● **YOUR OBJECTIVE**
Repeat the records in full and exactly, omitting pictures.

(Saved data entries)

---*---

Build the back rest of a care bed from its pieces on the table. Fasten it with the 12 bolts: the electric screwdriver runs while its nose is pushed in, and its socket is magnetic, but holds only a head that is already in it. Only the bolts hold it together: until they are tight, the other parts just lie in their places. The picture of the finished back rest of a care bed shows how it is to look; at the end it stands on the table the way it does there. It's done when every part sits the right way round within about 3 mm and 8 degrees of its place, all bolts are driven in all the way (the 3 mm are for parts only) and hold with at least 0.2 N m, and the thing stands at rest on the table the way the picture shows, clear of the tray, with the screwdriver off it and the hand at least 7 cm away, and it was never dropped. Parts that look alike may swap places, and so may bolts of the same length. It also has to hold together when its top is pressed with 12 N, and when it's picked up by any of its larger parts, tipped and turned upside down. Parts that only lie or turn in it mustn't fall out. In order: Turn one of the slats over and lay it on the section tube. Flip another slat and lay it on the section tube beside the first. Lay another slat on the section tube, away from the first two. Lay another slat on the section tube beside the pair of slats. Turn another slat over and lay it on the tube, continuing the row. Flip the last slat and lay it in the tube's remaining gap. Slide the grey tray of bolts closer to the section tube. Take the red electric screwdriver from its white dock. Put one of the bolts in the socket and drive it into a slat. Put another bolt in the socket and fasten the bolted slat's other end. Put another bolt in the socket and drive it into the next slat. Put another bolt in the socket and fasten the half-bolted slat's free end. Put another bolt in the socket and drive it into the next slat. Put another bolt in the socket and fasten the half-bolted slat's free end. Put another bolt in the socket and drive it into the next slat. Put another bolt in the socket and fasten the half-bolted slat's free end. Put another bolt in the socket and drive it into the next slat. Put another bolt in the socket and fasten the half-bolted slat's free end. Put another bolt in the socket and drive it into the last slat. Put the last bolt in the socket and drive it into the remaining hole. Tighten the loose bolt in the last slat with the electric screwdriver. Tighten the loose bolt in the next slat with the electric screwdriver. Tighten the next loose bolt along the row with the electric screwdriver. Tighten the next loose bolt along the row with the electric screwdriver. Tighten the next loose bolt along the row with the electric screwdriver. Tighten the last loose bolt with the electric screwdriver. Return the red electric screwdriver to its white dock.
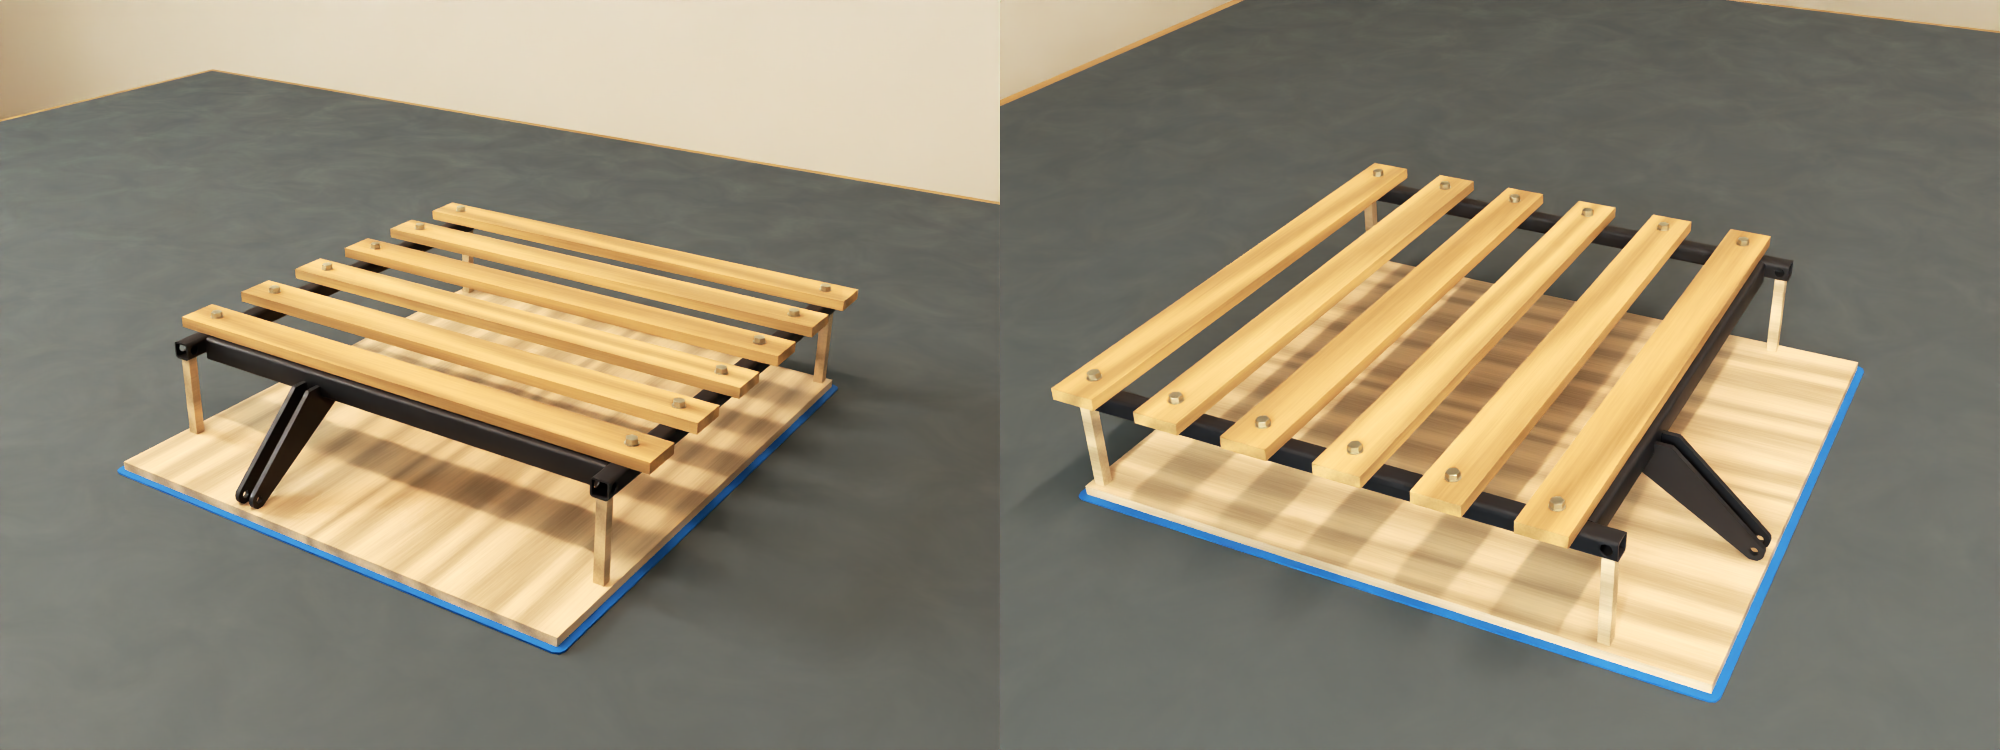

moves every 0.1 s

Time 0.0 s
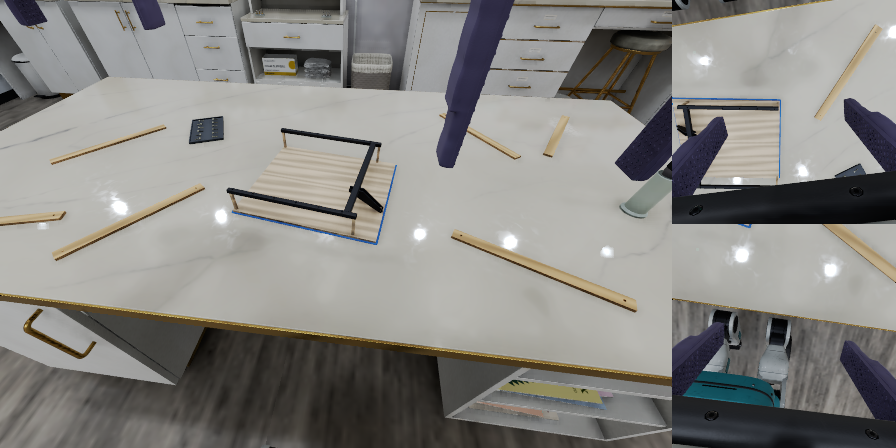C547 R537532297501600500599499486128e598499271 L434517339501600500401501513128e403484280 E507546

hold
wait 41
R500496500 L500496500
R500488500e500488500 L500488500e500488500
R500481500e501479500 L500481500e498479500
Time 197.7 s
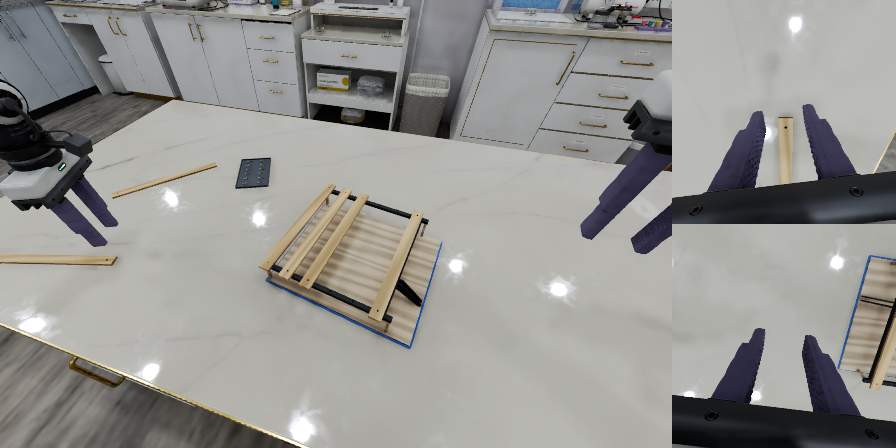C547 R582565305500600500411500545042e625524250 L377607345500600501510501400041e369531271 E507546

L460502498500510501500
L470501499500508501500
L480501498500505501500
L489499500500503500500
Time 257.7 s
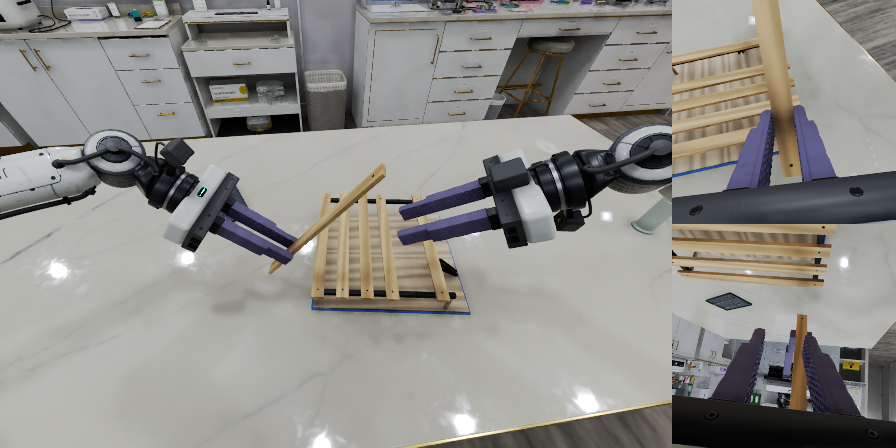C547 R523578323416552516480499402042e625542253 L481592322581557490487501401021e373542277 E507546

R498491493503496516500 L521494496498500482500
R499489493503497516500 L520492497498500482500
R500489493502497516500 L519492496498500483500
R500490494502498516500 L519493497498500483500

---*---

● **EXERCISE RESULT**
Build the back rest of a care bed from its pieces on the table. Fasten it with the 12 bolts: the electric screwdriver runs while its nose is pushed in, and its socket is magnetic, but holds only a head that is already in it. Only the bolts hold it together: until they are tight, the other parts just lie in their places. The picture of the finished back rest of a care bed shows how it is to look; at the end it stands on the table the way it does there. It's done when every part sits the right way round within about 3 mm and 8 degrees of its place, all bolts are driven in all the way (the 3 mm are for parts only) and hold with at least 0.2 N m, and the thing stands at rest on the table the way the picture shows, clear of the tray, with the screwdriver off it and the hand at least 7 cm away, and it was never dropped. Parts that look alike may swap places, and so may bolts of the same length. It also has to hold together when its top is pressed with 12 N, and when it's picked up by any of its larger parts, tipped and turned upside down. Parts that only lie or turn in it mustn't fall out. In order: Turn one of the slats over and lay it on the section tube. Flip another slat and lay it on the section tube beside the first. Lay another slat on the section tube, away from the first two. Lay another slat on the section tube beside the pair of slats. Turn another slat over and lay it on the tube, continuing the row. Flip the last slat and lay it in the tube's remaining gap. Slide the grey tray of bolts closer to the section tube. Take the red electric screwdriver from its white dock. Put one of the bolts in the socket and drive it into a slat. Put another bolt in the socket and fasten the bolted slat's other end. Put another bolt in the socket and drive it into the next slat. Put another bolt in the socket and fasten the half-bolted slat's free end. Put another bolt in the socket and drive it into the next slat. Put another bolt in the socket and fasten the half-bolted slat's free end. Put another bolt in the socket and drive it into the next slat. Put another bolt in the socket and fasten the half-bolted slat's free end. Put another bolt in the socket and drive it into the next slat. Put another bolt in the socket and fasten the half-bolted slat's free end. Put another bolt in the socket and drive it into the last slat. Put the last bolt in the socket and drive it into the remaining hole. Tighten the loose bolt in the last slat with the electric screwdriver. Tighten the loose bolt in the next slat with the electric screwdriver. Tighten the next loose bolt along the row with the electric screwdriver. Tighten the next loose bolt along the row with the electric screwdriver. Tighten the next loose bolt along the row with the electric screwdriver. Tighten the last loose bolt with the electric screwdriver. Return the red electric screwdriver to its white dock.

moves every 0.1 s

Time 0.0 s
C547 R537532297501600500599499486128e598499271 L434517339501600500401501513128e403484280 E507546

hold
wait 41
R500496500 L500496500
R500488500e500488500 L500488500e500488500
R500481500e501479500 L500481500e498479500
Time 197.7 s
C547 R582565305500600500411500545042e625524250 L377607345500600501510501400041e369531271 E507546

L460502498500510501500
L470501499500508501500
L480501498500505501500
L489499500500503500500
Time 257.7 s
C547 R523578323416552516480499402042e625542253 L481592322581557490487501401021e373542277 E507546

R498491493503496516500 L521494496498500482500
R499489493503497516500 L520492497498500482500
R500489493502497516500 L519492496498500483500
R500490494502498516500 L519493497498500483500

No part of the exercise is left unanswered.